There are also more specific OpenGL related articles like building performance timers and measuring memory usage using vendor specific extensions. Other higher-level techniques and algorithms are more general, chapters that could as well come from a GPUPro or GPUGems book (e.g. Bokeh rendering). Apart from the examples being given in OpenGL and GLSL, these articles are not too OpenGL specific, but they show what is possible with modern GPUs and APIs and thus give an insight into the possibilities.
A nice plus is the github site with code for most of the chapters. The license differs from software to software and is not always clear (a mandatory license.txt file in each git on the top level would be nice) and some cross platform issues might occur but the good thing of a git instead of a DVD is that these projects are hopefully maintained further.

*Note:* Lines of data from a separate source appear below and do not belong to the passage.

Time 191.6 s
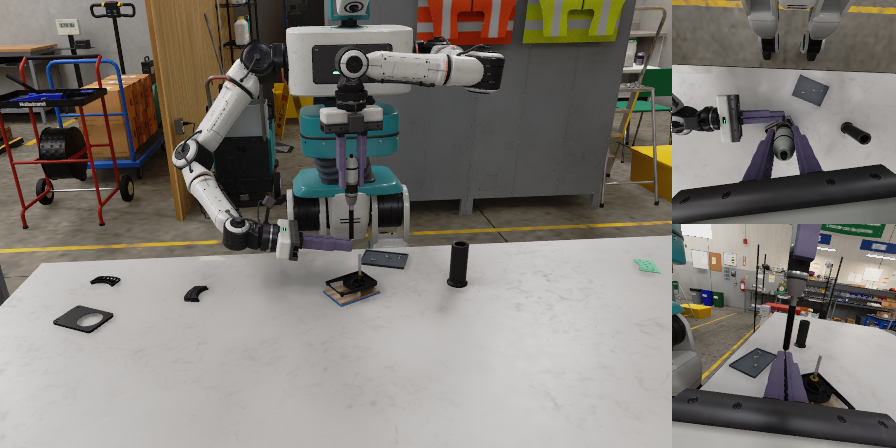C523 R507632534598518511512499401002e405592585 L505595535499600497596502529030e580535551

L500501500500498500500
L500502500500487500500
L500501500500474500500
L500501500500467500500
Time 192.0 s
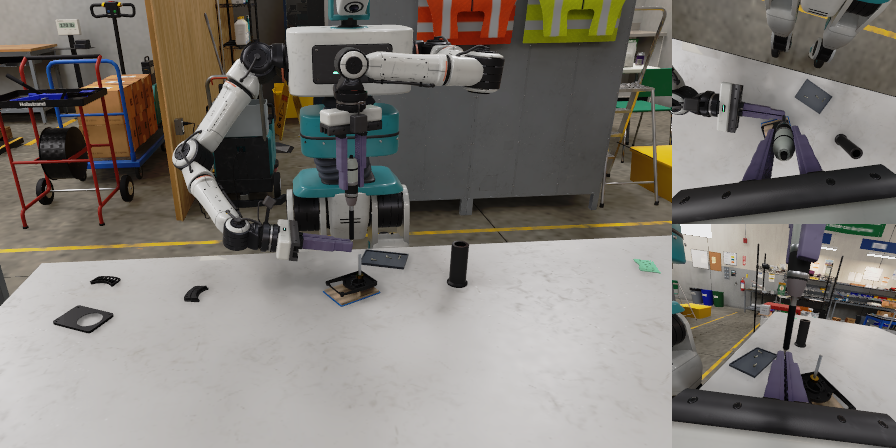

All in all this book is spanning topics from simple OpenGL feature descriptions up to general rendering algorithms and shows what is possible with OpenGL and its mobile and web-based cousins. You can find the table of contents as well as five sample chapters on the books website to get a better impression. If you are an OpenGL developer, you will definitely find some interesting gems in here, if there are enough bits for you to justify the expense depends on how well your interests match with the topics covered (take a look at the table of contents). I don’t regret getting a copy.